Allah Subhanahu wa Ta’ala berfirman menjelaskan seruan Nabi Nuh ‘alaihis salam kepada kaumnya,

فَقُلْتُ اسْتَغْفِرُوا رَبَّكُمْ إِنَّهُ كَانَ غَفَّارًا. يُرْسِلِ السَّمَاءَ عَلَيْكُمْ مِدْرَارًا. وَيُمْدِدْكُمْ بِأَمْوَالٍ وَبَنِينَ وَيَجْعَلْ لَكُمْ جَنَّاتٍ وَيَجْعَلْ لَكُمْ أَنْهَارًا.

“Maka saya berkata (kepada mereka), ‘Mohonlah ampunan kepada Rabb kalian (karena) sesungguhnya Dia Maha Pengampun. Niscaya Dia akan menurunkan hujan yang lebat dari langit atas kalian. Dan Dia akan melipatkangandakan harta dan anak-anak kalian, mengadakan kebun-kebun atas kalian, serta mengadakan sungai-sungai untuk kalian.” [Nuh: 10-12]
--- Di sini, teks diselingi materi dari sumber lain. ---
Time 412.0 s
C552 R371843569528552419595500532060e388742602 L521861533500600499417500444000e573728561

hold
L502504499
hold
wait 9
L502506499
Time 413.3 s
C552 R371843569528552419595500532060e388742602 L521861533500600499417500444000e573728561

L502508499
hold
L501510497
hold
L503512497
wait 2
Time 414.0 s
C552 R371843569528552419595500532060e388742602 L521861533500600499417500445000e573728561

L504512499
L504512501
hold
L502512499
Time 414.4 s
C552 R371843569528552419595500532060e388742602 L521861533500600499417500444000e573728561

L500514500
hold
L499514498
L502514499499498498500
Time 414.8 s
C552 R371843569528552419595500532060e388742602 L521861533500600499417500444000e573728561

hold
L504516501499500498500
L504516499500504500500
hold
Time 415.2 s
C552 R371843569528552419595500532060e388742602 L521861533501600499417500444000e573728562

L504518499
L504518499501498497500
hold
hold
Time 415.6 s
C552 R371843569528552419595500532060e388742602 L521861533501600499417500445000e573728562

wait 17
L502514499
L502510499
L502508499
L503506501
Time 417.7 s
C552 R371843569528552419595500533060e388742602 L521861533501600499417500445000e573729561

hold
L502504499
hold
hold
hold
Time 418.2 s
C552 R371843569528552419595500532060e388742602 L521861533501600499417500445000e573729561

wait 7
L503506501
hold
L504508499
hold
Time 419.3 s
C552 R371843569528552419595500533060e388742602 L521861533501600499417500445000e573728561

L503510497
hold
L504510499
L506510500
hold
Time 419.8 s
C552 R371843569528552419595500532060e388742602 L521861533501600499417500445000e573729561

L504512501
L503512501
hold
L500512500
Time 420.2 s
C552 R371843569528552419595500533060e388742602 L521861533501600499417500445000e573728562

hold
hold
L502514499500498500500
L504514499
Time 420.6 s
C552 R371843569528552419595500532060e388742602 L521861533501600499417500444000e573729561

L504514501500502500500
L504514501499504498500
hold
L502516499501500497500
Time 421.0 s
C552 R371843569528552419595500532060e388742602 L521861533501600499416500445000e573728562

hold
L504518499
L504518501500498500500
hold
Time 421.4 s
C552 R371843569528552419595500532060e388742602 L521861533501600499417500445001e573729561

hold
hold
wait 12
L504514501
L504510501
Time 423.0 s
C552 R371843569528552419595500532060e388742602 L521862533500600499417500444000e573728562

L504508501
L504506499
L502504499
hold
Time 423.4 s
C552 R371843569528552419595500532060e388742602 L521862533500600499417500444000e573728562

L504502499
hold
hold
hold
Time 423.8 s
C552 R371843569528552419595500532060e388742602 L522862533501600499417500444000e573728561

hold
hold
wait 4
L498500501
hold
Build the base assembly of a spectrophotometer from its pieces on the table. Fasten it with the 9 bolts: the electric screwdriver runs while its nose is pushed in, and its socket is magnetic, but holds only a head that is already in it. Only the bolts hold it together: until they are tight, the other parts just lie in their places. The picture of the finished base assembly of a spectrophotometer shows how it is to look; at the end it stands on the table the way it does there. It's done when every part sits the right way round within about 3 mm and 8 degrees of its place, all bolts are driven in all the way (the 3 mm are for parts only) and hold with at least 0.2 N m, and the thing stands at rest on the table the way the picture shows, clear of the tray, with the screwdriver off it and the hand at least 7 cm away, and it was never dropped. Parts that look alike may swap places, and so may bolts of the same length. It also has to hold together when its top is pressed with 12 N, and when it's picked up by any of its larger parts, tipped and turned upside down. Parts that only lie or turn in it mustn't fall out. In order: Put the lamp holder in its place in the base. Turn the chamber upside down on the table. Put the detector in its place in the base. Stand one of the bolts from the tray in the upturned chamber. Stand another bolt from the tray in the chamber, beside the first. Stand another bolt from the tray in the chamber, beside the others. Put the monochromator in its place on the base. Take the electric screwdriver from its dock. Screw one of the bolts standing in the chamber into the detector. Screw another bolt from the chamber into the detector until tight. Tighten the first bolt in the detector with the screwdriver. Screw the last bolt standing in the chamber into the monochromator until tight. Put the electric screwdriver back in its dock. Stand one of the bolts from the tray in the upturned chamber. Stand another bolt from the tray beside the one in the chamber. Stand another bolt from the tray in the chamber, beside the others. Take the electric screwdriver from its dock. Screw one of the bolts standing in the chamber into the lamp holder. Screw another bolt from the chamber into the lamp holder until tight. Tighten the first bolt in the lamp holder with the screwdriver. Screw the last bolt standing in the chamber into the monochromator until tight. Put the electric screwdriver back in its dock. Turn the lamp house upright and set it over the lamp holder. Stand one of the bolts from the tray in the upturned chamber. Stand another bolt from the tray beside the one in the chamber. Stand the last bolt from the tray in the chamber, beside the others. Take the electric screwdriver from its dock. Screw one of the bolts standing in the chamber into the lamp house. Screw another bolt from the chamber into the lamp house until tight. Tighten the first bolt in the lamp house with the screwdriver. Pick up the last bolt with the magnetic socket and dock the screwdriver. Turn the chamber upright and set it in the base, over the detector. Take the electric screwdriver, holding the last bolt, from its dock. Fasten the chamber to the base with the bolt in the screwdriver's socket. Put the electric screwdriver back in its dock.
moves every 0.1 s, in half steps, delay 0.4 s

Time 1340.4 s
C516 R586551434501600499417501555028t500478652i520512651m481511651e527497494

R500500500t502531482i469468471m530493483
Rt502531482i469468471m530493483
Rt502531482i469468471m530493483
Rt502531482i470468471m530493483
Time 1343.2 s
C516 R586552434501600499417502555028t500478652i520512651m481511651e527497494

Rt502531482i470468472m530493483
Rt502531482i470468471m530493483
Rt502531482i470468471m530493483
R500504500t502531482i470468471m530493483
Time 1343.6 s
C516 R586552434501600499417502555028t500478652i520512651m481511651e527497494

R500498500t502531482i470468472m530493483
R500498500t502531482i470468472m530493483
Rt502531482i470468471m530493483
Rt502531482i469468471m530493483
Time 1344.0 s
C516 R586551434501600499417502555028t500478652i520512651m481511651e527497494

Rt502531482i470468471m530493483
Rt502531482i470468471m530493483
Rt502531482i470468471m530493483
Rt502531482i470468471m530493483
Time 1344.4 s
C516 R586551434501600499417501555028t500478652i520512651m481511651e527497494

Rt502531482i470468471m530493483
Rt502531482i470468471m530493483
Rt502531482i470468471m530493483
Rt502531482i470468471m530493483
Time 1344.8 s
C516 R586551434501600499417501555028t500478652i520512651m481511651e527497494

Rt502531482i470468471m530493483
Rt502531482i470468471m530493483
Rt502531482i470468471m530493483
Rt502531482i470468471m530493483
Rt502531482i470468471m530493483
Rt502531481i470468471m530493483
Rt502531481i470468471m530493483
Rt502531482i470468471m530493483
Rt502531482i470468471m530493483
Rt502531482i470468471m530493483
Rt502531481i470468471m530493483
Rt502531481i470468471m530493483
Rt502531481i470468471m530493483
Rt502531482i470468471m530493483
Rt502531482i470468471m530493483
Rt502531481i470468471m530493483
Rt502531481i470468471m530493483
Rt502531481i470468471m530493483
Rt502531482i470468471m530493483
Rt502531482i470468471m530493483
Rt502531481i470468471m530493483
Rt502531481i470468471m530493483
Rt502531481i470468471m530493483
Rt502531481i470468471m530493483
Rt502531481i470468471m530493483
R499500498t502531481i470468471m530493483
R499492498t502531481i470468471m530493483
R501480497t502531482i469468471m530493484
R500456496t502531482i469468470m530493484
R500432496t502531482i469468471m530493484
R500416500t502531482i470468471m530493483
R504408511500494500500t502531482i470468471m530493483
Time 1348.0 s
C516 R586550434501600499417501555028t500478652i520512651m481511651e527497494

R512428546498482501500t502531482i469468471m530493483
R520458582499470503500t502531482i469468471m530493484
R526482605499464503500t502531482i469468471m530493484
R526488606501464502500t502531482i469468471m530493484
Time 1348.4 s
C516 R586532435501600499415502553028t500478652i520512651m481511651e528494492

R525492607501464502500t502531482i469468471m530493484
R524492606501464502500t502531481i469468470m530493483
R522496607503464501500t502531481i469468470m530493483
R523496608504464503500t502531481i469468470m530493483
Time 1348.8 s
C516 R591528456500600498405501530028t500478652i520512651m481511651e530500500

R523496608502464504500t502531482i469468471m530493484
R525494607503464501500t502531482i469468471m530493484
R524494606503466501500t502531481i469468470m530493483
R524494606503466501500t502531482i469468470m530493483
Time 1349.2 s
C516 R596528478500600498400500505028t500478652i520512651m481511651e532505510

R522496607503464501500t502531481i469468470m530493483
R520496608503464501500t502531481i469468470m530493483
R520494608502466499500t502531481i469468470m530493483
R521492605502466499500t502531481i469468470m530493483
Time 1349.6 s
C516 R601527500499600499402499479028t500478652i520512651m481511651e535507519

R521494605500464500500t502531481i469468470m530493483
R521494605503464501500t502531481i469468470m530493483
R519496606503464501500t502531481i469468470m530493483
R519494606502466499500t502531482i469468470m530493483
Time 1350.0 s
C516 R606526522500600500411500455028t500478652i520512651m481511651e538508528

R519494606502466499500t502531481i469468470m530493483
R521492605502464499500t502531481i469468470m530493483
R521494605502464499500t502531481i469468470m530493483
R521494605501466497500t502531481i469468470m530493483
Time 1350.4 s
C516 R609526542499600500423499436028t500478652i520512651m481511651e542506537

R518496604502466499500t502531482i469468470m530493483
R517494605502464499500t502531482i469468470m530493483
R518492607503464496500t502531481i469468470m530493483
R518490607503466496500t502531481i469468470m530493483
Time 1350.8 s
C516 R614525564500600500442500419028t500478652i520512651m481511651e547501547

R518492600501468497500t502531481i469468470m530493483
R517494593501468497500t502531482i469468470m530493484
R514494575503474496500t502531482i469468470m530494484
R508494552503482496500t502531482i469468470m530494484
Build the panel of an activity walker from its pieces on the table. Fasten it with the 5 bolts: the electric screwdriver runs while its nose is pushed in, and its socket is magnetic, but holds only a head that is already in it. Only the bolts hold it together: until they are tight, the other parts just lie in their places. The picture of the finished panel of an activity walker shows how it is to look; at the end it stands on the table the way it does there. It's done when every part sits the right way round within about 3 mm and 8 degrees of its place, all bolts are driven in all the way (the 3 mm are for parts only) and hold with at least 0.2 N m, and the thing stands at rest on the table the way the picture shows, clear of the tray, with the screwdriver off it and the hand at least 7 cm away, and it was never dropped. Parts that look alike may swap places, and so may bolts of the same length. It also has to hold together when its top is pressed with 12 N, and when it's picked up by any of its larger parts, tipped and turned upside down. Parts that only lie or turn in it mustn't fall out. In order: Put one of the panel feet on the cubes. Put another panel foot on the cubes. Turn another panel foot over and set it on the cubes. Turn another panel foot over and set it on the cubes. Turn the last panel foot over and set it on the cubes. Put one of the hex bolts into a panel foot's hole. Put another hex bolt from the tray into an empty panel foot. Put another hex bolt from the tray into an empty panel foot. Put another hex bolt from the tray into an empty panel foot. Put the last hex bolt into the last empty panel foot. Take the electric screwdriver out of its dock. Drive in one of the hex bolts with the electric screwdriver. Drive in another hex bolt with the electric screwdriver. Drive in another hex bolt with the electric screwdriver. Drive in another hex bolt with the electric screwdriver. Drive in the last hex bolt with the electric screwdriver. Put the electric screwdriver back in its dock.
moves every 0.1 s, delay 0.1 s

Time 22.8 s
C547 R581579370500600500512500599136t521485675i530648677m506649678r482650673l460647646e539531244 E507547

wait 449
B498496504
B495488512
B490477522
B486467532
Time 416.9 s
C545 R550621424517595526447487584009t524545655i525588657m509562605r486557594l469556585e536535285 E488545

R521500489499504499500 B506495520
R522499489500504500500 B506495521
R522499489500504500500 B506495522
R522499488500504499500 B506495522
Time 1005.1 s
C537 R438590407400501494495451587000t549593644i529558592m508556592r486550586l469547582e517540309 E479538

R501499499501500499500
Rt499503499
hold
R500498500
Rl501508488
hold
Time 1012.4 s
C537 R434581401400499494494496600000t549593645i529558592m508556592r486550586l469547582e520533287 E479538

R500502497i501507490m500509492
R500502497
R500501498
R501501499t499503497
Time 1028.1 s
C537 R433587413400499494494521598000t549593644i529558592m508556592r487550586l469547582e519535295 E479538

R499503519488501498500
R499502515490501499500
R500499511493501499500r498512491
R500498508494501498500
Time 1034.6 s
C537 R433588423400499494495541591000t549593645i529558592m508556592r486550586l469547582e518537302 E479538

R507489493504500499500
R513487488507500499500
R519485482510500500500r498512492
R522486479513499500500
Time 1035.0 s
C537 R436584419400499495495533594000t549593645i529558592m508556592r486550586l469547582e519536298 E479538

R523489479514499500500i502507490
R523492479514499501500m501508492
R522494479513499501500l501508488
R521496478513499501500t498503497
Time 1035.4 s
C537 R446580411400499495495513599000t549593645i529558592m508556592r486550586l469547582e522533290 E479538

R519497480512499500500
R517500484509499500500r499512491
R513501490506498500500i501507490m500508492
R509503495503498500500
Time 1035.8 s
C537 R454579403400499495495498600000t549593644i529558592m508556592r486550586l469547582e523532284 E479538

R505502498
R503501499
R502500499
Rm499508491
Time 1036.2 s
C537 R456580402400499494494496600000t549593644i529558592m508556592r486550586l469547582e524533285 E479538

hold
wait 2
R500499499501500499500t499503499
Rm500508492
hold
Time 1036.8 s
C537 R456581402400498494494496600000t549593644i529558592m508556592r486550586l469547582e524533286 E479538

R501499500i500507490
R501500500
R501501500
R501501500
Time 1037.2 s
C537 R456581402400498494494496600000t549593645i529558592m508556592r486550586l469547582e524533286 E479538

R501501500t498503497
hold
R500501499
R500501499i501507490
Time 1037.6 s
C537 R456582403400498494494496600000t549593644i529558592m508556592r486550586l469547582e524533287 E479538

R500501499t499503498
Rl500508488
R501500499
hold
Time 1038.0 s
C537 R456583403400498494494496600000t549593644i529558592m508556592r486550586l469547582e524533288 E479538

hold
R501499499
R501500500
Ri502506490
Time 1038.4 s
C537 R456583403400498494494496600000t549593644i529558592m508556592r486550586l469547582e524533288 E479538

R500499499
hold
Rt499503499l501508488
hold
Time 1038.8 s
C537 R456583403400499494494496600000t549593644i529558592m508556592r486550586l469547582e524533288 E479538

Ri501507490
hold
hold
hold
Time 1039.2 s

Ayat di atas menunujukkan bahwa istighfar adalah sebab turunnya rezeki dari langit, dilapangkannya harta dan keturunan, serta dibukakannya berbagai kebaikan untuk hamba sehingga, terhadap masalah apapun yang dihadapi oleh seorang hamba, jalan keluar akan dihamparkan untuknya.

Al-Hafizh Ibnu Hajar menyebut sebuah atsar dari Al-Hasan Al-Bashry bahwa ada empat orang yang datang secara terpisah kepada beliau. Mereka mengeluh akan masa paceklik, kefakiran, kekeringan kebun, dan tidak mempunyai anak. Namun, terhadap semua keluhan tersebut, beliau hanya menjawab, “Beristighfarlah kepada Allah,” lalu membacakan ayat di atas.

Rasulullah Sallallahu Alaihi Wasallam menganjurkan umatnya agar memperbanyakkan istighfar. Maka banyakkanlah beristighfar pada Rejab ini kerana setiap saat dalamnya Allah SWT menyelamatkan seorang daripada api neraka.

Dari  Ibnu Abbas r.a., Rasulullah SAW bersabda: “ Sesiapa membaca kalimah berikut, pada bulan Rejab, Syaaban dan Ramadhan di antara waktu Zuhur dengan Asar; nescaya disuruh dua malaikat untuk menghapuskan catatan kejahatan.”

اَسْتَغْفِرُاللهَ الْعَظِيْمُ الَّدِىْ لآ اِلَهَ اِلاَّ هُوَ الْحَيُّ الْقَيُّوْمُ وَاَتُوْبُ اِلَيْهِ تَوْبَةَ عَبْدٍ ظَالِمٍ لاَ يَمْلِكُ لِنَفْسِهِ ضَرًّا وَلاَ نَفْعًا وَلاَ مَوْتًا وَلاَ حَيَاةً وَلاَ نُشُوْرًا.  

Daku memohon ampun kepada Allah yang Maha Agung yang tiada Tuhan melainkan Dia Yang Maha Hidup Lagi Maha Mengurus! Daku bertaubat kepada-Nya selaku taubatnya seorang hamba yang banyak dosa yang tiada menguasai akan dirinya dan tidak mampu membuat, menolak mudharat dan manfaat serta tidak dapat menguasai kematian, hidup dan kebangkitan.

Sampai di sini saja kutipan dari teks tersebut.